Adult Anxious Attachment Correlates with Belief in Conspiracies
In the first months of life, infants organize their neurobiological and psychosocial functioning around their experiences. Reliable, affectionate responsive caregiving (represented in Kindred's evolved nest series) fosters well-functioning psychosocial and neurobiological systems (e.g., attachment, stress response, oxytocin system) that facilitate health, intelligence and secure attachment (Narvaez, Panksepp, Schore & Gleason, 2013).
Understanding Attachment
“Attachment” refers to the neurobiological assumptions and psychological associations about relationships that the infant builds in their psychosocial neurobiological memory. This “internal working model” is measured in infancy with the “strange situation” task (Ainsworth, Blehar, Waters & Wall, 1978) but also with questionnaires in later years.
In the “strange situation,” the infant is in an experimental room with the mother; mother leaves for a bit and then returns. The infant’s response to the mother’s return gives an indication of the child’s “internal working model” for intimate relationships. Three basic types of attachment have been identified through this method or through adult questionnaires about their relational habits and preferences.
When primary caregivers are consistently warmly responsive to infant needs, conveying truthfully, matching emotions and words, the child tends to develop secure attachment—an embodied belief in the goodness of relationships and a friendly social world. Secure attachment is correlated with all sorts of positive outcomes like cooperation, social skills, likability (Sroufe et al., 2005).
When primary caregivers are inconsistent in care, unreliable or untruthful, the child tends to develop insecure attachment—an embodied belief that the social world is unreliable and unsafe (Crittenden, 1998). Unlike secure attachment, insecure attachment correlates with social deficits of one kind or another and to various psychological challenges such as general distrust (Sroufe et al, 2005).

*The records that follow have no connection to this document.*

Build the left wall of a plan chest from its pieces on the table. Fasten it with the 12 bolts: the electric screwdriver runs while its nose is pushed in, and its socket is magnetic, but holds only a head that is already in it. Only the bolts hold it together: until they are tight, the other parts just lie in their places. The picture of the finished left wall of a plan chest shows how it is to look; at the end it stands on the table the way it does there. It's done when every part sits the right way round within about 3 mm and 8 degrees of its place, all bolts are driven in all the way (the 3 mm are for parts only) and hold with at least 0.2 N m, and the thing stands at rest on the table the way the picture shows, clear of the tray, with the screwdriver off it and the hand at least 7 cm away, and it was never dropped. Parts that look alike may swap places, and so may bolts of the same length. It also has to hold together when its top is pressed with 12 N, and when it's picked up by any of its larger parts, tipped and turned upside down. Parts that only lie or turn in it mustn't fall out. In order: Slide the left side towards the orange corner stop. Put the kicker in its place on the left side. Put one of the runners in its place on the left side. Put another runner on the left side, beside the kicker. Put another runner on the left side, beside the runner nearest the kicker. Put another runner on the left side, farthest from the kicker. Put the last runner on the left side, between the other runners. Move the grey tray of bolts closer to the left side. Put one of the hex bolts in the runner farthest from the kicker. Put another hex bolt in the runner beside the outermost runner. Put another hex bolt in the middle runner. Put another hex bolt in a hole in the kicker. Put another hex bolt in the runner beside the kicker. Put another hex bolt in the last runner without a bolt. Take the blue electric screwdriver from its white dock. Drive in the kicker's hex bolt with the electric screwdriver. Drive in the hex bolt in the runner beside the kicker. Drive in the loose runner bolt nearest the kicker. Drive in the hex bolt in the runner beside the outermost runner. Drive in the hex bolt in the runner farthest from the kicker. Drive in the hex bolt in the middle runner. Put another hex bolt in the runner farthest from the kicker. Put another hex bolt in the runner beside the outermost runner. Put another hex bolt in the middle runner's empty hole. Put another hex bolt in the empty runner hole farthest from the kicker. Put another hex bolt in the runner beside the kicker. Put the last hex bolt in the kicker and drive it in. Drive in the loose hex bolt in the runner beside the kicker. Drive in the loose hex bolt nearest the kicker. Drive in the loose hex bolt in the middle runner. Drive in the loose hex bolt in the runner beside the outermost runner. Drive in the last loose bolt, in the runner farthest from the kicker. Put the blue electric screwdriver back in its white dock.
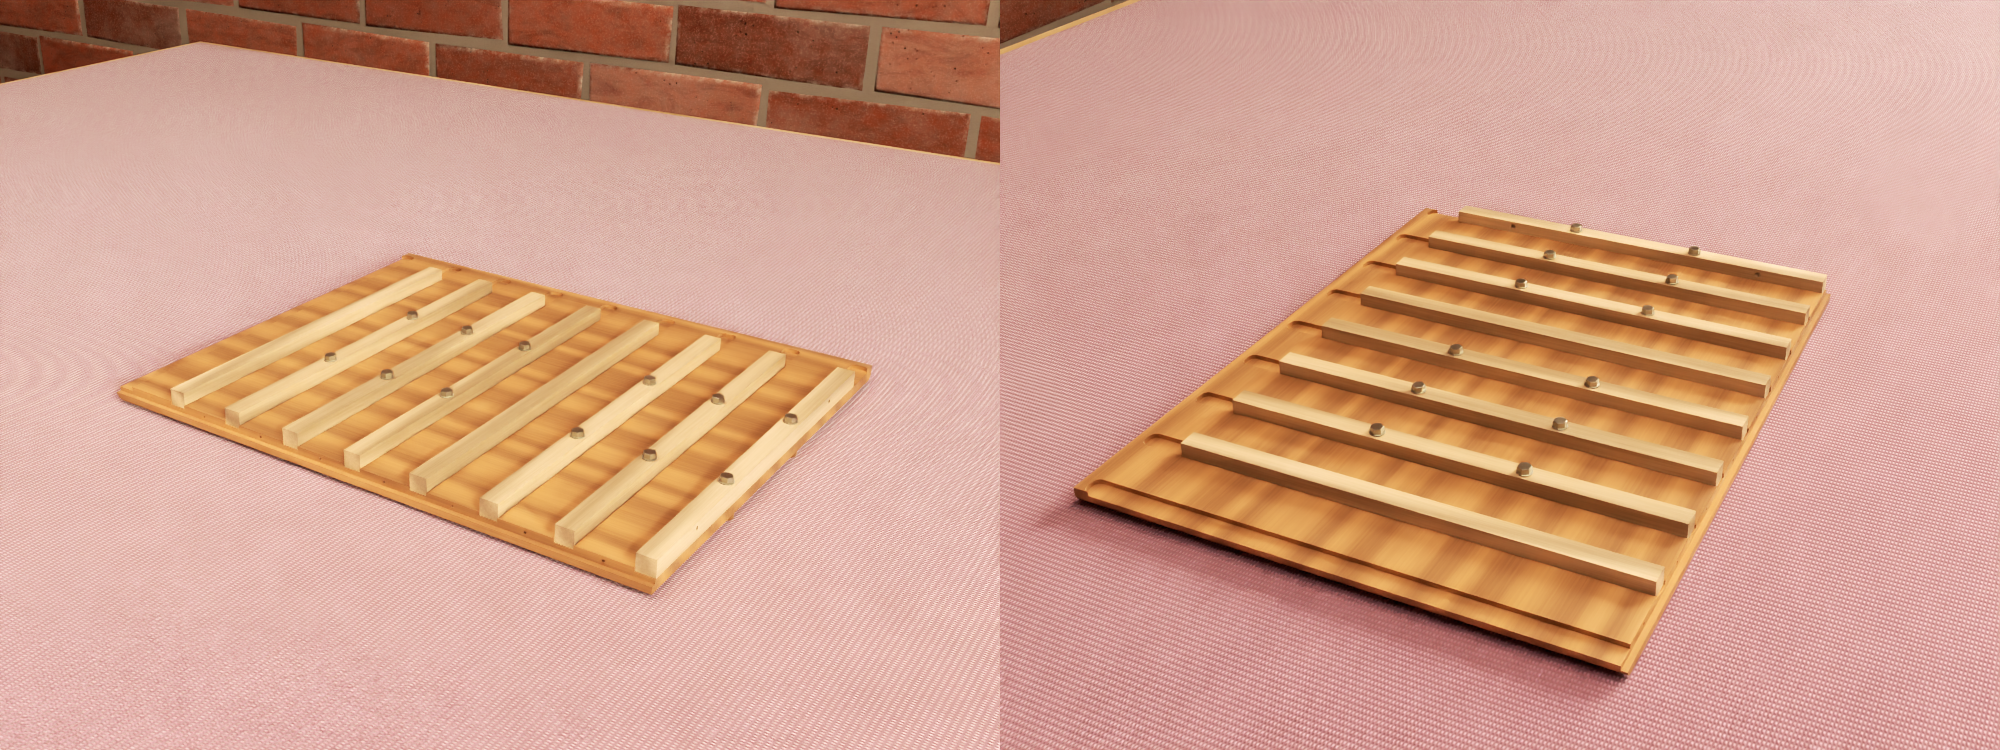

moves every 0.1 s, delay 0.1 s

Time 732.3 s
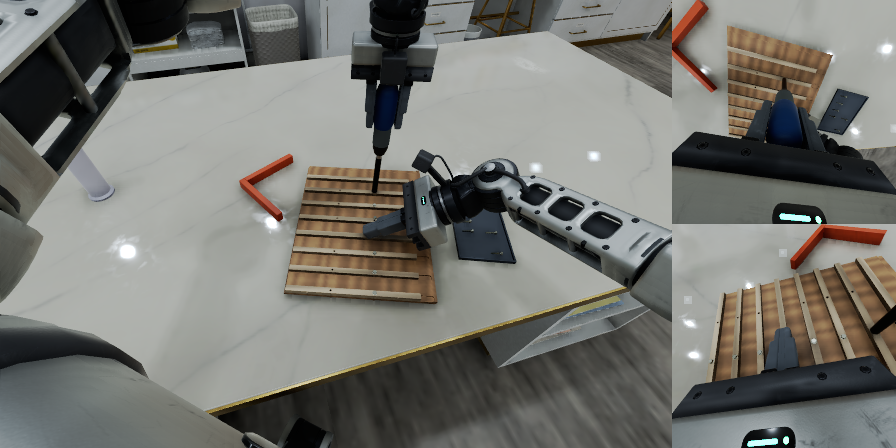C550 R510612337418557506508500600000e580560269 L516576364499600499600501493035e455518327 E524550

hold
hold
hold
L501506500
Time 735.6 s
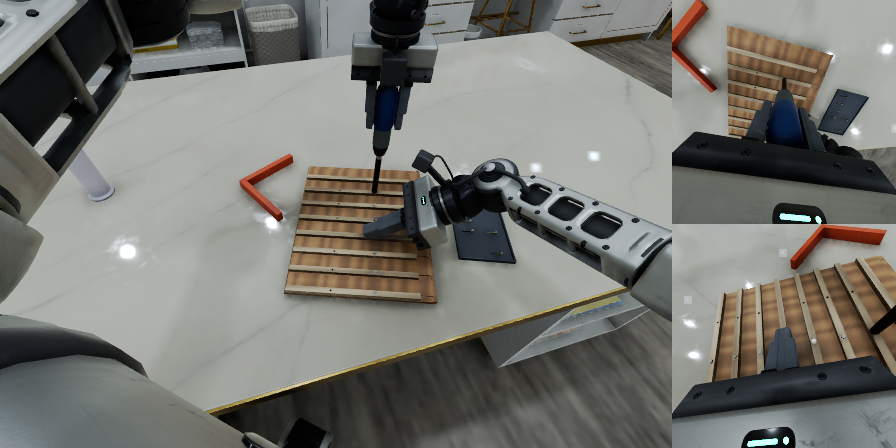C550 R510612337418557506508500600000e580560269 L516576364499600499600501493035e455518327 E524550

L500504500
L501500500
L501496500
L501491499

The two major types of insecure attachment studied by Western scientists are Avoidant and Anxious. Crittenden (1998) describes these as “dealing but not feeling” and “feeling but not dealing,” respectively, in contrast to holistic “feeling and dealing” of secure attachment.
Those who develop avoidant attachment experienced emotional rejection from the primary caregiver(s) and so learned to inhibit emotion and dissociate from the body. Thus, generally speaking they have underdeveloped socioemotional intelligence, as their early environments gave little opportunity for growing it. The individual minimizes emotional needs and even turns away from the caregiver psychologically. They learn to “go into their heads” to survive successfully in their family environment. As adults, they come off as dismissive of others and of the importance of relationships generally. They have limited access to their emotions and tend to deny their needs. When stressed, they don’t activate attachment feelings and seek comfort from others, which is what a securely attached individual would do, but instead are irritable and short tempered with others.
Anxious attachment develops when caregivers are inconsistently responsive—sometimes they attend to the child and sometimes they don’t. When caregivers only respond to extreme signals (e.g., tantrums), the child learns to use emotion to control others. Those with anxious attachment consistently try to keep people tied to them, never feeling secure that their relationships are stable. The individual learns to use emotion to get attention and to distrust cognition—what people say. Just because emotions are used to get needs met doesn’t mean their socioemotional intelligence is optimally developed though, like those of the more securely attached. It just means they learn to use emotion to coerce others and even to defend themselves against thinking. Their logical capacities are underdeveloped. They are generally in a continuous state of alarm.
Abused and neglected children, with no appropriately responsive caregiver but one who scares the child, often develop a third type of attachment, disorganized (“neither feeling nor dealing”). This style is linked to clinical psychiatric disorders.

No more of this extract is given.